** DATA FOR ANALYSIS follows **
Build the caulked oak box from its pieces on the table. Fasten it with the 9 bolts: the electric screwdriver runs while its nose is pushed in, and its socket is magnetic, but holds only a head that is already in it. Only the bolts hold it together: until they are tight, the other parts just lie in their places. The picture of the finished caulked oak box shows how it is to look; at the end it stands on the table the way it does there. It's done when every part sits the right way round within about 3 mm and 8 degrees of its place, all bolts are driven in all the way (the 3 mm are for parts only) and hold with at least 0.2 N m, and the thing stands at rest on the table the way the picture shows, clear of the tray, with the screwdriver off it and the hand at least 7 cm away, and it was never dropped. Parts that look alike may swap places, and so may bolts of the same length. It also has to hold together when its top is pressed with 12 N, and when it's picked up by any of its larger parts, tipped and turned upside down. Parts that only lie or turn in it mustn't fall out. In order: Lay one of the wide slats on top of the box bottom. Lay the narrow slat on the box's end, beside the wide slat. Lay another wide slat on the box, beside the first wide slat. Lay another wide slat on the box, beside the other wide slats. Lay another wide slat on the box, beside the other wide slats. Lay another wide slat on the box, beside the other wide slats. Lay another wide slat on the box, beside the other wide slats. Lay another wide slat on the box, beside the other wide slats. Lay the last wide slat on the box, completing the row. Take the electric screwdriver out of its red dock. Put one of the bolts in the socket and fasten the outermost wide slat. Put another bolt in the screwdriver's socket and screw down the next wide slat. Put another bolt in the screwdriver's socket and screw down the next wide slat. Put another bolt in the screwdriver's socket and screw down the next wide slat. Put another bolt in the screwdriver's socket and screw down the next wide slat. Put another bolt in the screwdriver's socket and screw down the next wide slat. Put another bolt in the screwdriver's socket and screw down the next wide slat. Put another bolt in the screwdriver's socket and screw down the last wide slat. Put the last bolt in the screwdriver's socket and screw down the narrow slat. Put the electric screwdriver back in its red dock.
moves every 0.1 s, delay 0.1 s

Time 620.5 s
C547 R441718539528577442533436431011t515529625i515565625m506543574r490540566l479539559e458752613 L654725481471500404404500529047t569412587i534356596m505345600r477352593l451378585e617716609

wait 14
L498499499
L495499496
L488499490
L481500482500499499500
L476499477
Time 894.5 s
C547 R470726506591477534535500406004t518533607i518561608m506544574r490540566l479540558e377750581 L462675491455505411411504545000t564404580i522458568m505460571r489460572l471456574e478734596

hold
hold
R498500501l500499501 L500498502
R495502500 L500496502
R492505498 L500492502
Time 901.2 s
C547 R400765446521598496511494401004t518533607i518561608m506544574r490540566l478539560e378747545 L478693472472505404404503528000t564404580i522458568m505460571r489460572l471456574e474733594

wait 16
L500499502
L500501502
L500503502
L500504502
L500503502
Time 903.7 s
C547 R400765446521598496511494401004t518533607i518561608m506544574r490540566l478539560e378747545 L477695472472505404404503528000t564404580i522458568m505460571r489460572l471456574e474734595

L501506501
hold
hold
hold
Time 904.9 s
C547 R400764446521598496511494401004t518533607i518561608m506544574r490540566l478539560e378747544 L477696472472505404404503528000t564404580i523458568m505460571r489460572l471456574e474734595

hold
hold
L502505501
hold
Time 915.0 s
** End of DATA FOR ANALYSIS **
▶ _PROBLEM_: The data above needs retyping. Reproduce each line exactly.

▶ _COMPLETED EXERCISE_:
Build the caulked oak box from its pieces on the table. Fasten it with the 9 bolts: the electric screwdriver runs while its nose is pushed in, and its socket is magnetic, but holds only a head that is already in it. Only the bolts hold it together: until they are tight, the other parts just lie in their places. The picture of the finished caulked oak box shows how it is to look; at the end it stands on the table the way it does there. It's done when every part sits the right way round within about 3 mm and 8 degrees of its place, all bolts are driven in all the way (the 3 mm are for parts only) and hold with at least 0.2 N m, and the thing stands at rest on the table the way the picture shows, clear of the tray, with the screwdriver off it and the hand at least 7 cm away, and it was never dropped. Parts that look alike may swap places, and so may bolts of the same length. It also has to hold together when its top is pressed with 12 N, and when it's picked up by any of its larger parts, tipped and turned upside down. Parts that only lie or turn in it mustn't fall out. In order: Lay one of the wide slats on top of the box bottom. Lay the narrow slat on the box's end, beside the wide slat. Lay another wide slat on the box, beside the first wide slat. Lay another wide slat on the box, beside the other wide slats. Lay another wide slat on the box, beside the other wide slats. Lay another wide slat on the box, beside the other wide slats. Lay another wide slat on the box, beside the other wide slats. Lay another wide slat on the box, beside the other wide slats. Lay the last wide slat on the box, completing the row. Take the electric screwdriver out of its red dock. Put one of the bolts in the socket and fasten the outermost wide slat. Put another bolt in the screwdriver's socket and screw down the next wide slat. Put another bolt in the screwdriver's socket and screw down the next wide slat. Put another bolt in the screwdriver's socket and screw down the next wide slat. Put another bolt in the screwdriver's socket and screw down the next wide slat. Put another bolt in the screwdriver's socket and screw down the next wide slat. Put another bolt in the screwdriver's socket and screw down the next wide slat. Put another bolt in the screwdriver's socket and screw down the last wide slat. Put the last bolt in the screwdriver's socket and screw down the narrow slat. Put the electric screwdriver back in its red dock.
moves every 0.1 s, delay 0.1 s

Time 620.5 s
C547 R441718539528577442533436431011t515529625i515565625m506543574r490540566l479539559e458752613 L654725481471500404404500529047t569412587i534356596m505345600r477352593l451378585e617716609

wait 14
L498499499
L495499496
L488499490
L481500482500499499500
L476499477
Time 894.5 s
C547 R470726506591477534535500406004t518533607i518561608m506544574r490540566l479540558e377750581 L462675491455505411411504545000t564404580i522458568m505460571r489460572l471456574e478734596

hold
hold
R498500501l500499501 L500498502
R495502500 L500496502
R492505498 L500492502
Time 901.2 s
C547 R400765446521598496511494401004t518533607i518561608m506544574r490540566l478539560e378747545 L478693472472505404404503528000t564404580i522458568m505460571r489460572l471456574e474733594

wait 16
L500499502
L500501502
L500503502
L500504502
L500503502
Time 903.7 s
C547 R400765446521598496511494401004t518533607i518561608m506544574r490540566l478539560e378747545 L477695472472505404404503528000t564404580i522458568m505460571r489460572l471456574e474734595

L501506501
hold
hold
hold
Time 904.9 s
C547 R400764446521598496511494401004t518533607i518561608m506544574r490540566l478539560e378747544 L477696472472505404404503528000t564404580i523458568m505460571r489460572l471456574e474734595

hold
hold
L502505501
hold
Time 915.0 s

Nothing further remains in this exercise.